Progetto lungo e faticoso, accantonato per girare The Immigrant (C’era una volta a New York) e poi ripreso; un ruolo, quello di Fawcett, militare ed esploratore britannico,in un primo momento pensato per Brad Pitt (tra i produttori del film e presto interprete con Tommy Lee Jones del prossimo film di Gray, Ad Astra, ambientato nello spazio), mentre gli scenari successivi porteranno dapprima a Benedict Cumberbatch e infine, definitivamente, a Charlie Hunnam, nonostante le iniziali perplessità del regista (la serie Sons of Anarchy lo aveva tratto in inganno ma scoprirà che l’attore è in realtà inglese e non, come credeva, americano). E non c’è bisogno, qui, degli occhi spiritati, folli di un Klaus Kinski per nutrire l’ossessione, non c’è bisogno della lucidissima radicalità herzoghiana alla ricerca di ciò che il mondo ancora nasconde; Fawcett non ha grandiosità, non è figura assoluta, straordinaria, anche la sua fallibilità non è clamorosa, estrema, violenta. Gray sta dalla sua parte, quella del suo sogno, del suo desiderio,ma è la lacerazione che individua, che segue, che – come sempre, del resto  – gli interessa raccontare, mettere in scena, allestire, quell’essere sempre diviso del suo protagonista, nel tempo, nello spazio, nel cortocircuito delle emozioni, degli affetti, della volontà. La sua condanna. È difficile trovare nella filmografia del regista un personaggio più sradicato, più tragico di Fawcett. La giungla ha messo vorticose, inestirpabili radici dentro di lui, ombreggia i suoi pensieri, intreccia i piani come liane, e quando la pugna violenta della prima guerra mondiale gli toglie  momentaneamente la vista, sotto quelle bende è l’Amazzonia che vede, eppure con le mani profila i lineamenti dei volti dei suoi figli, di sua moglie illuminata (Sienna Miller). Ed eccolo Gray orbitare intorno al centro focale che lo rende regista solido e profondo: la famiglia, il legame assoluto che non è più forte dell’impresa ma la compenetra, comprende, nutre e, alla fine, sostanzia. È lì che ritorna Fawcett sempre, nella realtà e nel sogno, la famiglia è la casa del suo corpo come la città di Z lo è del suo spirito.

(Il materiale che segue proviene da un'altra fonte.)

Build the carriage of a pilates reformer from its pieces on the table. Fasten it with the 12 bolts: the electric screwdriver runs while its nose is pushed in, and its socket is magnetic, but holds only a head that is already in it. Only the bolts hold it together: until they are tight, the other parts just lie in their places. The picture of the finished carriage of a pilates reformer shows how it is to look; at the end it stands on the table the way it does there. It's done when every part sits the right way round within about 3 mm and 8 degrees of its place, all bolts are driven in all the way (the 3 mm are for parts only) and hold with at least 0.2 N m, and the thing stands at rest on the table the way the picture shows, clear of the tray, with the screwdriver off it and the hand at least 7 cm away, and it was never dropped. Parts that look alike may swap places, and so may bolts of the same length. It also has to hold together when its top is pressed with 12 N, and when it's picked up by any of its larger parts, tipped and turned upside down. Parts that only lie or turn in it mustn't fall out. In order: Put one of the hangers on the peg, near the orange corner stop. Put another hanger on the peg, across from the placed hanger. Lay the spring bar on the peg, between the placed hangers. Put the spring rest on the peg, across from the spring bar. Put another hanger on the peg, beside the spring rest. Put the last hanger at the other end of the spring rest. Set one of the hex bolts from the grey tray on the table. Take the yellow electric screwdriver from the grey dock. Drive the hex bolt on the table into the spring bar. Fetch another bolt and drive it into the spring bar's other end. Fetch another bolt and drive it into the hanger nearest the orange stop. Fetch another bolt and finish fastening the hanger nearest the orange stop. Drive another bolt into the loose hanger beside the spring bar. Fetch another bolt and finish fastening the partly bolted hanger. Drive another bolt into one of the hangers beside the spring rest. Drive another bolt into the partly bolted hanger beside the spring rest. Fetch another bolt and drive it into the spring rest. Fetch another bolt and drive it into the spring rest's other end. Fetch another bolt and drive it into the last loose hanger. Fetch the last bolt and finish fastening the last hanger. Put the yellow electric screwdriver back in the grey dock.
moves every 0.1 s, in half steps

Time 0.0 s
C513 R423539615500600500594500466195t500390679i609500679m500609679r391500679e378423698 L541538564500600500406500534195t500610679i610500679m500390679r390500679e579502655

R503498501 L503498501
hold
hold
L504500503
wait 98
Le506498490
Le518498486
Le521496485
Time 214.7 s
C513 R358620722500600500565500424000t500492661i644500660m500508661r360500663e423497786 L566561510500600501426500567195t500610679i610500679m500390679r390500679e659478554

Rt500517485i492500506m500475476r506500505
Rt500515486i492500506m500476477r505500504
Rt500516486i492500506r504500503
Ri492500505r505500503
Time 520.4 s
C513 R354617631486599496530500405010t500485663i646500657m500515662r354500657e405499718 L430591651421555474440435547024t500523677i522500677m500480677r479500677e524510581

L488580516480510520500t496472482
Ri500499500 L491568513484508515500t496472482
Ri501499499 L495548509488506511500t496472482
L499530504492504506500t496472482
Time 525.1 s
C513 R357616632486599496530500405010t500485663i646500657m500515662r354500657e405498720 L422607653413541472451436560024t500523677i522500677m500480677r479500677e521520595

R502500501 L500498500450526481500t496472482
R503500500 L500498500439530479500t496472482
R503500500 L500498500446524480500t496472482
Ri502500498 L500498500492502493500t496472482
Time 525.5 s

Anche Gray, che si è portato metri e metri di pellicola 35 millimetri nel cuore della foresta per girare alla sua maniera, senza vedere mai i giornalieri, per – piuttosto –  «diventare il film», nella giungla ci è andato trascinatovi da Fawcett, silente non eroico inoculatore del virus della scoperta incompiuta, portatore comunque del contagio inesorabile dell’andare oltre ciò che si può afferrare, del morbo antico di Ulisse. Infetta tutti, in fondo, l’esploratore da principio riluttante, dai suoi uomini (Robert Pattinson e Edward Ashley) che lo seguono senza tema due volte in quell’incubo mortifero pluviale e poi nell’inferno della trincea, all’Inghilterra che prima lo acclama come eroe e poi lo deride come visionario; dal signor Murray (Angus Macfadyen) che ne rilancia l’impresa, fino a suo figlio (Tom Holland) che porterà a perseguire «un viaggio che gli altri uomini non possono immaginarsi», l’ultimo, dissennato, che lo consegna con lui in una vibrante, lunghissima sequenza che ondeggia la risacca del deliquio – tra il presente del misterico rituale cannibale e il passato di una felice tavola familiare – alla morte. Ma l’ultima contagiata è lei, sua moglie che, nella scena finale, di suo marito, dell’impresa ineluttabile, diviene specchio e si consegna, in perpetuo, al verde del fogliame e dell’ infondata speranza. Sì, una città di Z esiste.